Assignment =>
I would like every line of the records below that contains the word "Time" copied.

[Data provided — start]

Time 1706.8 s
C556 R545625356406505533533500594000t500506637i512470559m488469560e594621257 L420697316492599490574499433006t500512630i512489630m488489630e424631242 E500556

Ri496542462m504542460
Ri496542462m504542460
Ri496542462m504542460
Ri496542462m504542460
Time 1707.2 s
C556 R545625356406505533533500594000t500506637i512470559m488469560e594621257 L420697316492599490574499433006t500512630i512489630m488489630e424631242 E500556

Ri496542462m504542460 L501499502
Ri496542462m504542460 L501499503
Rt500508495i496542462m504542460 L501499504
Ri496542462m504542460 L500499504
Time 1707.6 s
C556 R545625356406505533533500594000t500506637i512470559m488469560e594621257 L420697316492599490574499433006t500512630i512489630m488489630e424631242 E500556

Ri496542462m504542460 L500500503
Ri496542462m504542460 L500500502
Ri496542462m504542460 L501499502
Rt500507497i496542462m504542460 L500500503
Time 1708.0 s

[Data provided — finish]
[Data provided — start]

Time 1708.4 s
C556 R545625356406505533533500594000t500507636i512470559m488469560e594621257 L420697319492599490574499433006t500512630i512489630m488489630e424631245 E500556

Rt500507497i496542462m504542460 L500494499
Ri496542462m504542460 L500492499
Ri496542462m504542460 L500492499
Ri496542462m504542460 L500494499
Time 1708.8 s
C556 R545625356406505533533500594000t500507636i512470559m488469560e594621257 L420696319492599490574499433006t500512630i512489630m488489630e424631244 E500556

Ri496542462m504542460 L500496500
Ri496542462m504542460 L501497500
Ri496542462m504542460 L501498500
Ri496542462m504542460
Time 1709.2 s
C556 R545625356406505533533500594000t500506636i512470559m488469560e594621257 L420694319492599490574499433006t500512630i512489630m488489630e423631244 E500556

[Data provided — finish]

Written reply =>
Time 1706.8 s
Time 1707.2 s
Time 1707.6 s
Time 1708.0 s
Time 1708.4 s
Time 1708.8 s
Time 1709.2 s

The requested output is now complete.